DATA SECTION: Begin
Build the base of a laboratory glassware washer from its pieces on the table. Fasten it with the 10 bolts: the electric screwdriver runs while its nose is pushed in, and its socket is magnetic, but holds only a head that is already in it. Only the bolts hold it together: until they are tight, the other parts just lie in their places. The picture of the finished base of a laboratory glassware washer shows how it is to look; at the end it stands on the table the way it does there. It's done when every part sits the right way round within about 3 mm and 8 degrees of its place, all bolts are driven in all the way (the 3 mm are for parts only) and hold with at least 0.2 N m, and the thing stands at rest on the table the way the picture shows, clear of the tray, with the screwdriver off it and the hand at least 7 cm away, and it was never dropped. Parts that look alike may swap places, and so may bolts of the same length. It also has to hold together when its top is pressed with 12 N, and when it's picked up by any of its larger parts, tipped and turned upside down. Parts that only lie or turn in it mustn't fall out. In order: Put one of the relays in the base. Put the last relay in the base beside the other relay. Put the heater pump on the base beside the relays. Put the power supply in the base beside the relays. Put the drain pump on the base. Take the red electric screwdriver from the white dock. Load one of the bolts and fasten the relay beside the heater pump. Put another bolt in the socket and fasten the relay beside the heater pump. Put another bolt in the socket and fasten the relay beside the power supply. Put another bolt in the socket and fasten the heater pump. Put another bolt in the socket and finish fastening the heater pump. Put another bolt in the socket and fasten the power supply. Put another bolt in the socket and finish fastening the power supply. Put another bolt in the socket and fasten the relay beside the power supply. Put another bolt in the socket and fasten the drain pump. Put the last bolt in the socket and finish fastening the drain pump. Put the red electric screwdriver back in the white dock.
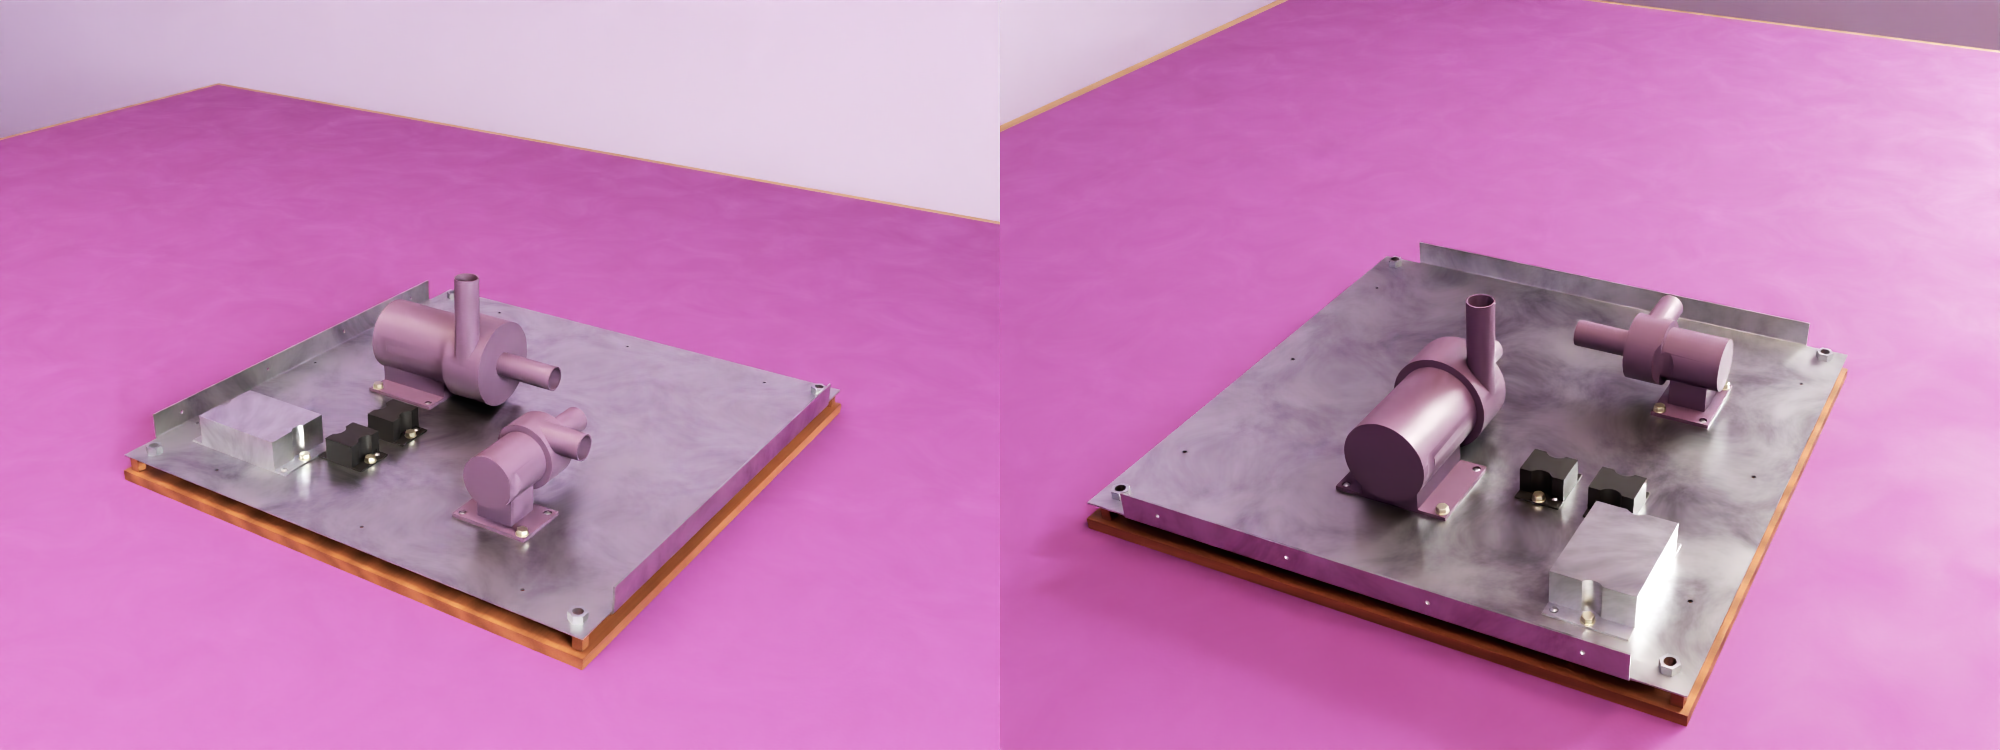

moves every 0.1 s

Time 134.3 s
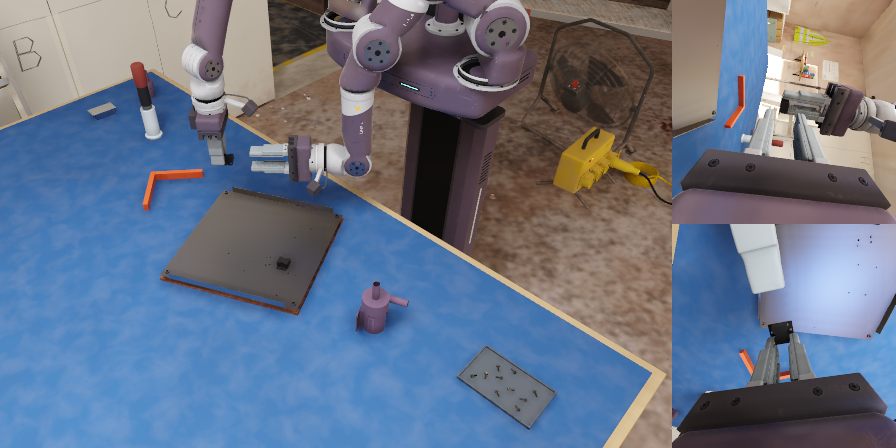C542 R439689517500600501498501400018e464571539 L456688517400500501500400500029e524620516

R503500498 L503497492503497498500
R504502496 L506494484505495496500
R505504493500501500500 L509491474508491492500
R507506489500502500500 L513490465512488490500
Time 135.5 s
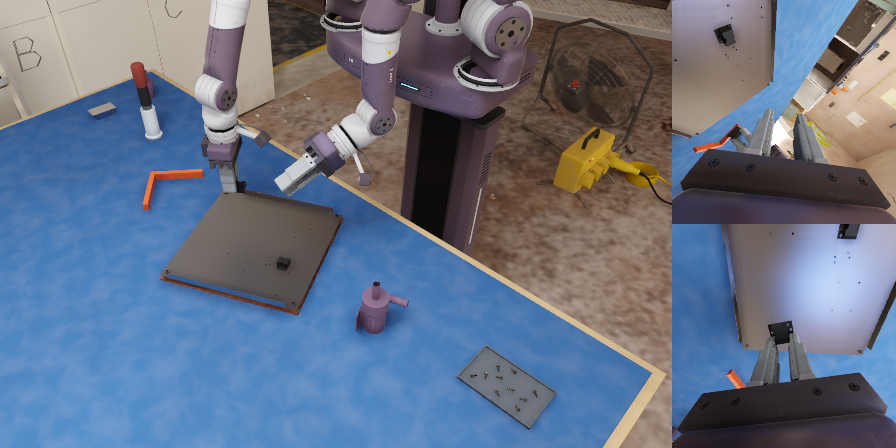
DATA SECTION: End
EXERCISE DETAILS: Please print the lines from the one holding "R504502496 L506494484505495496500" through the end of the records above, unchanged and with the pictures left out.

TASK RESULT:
R504502496 L506494484505495496500
R505504493500501500500 L509491474508491492500
R507506489500502500500 L513490465512488490500
Time 135.5 s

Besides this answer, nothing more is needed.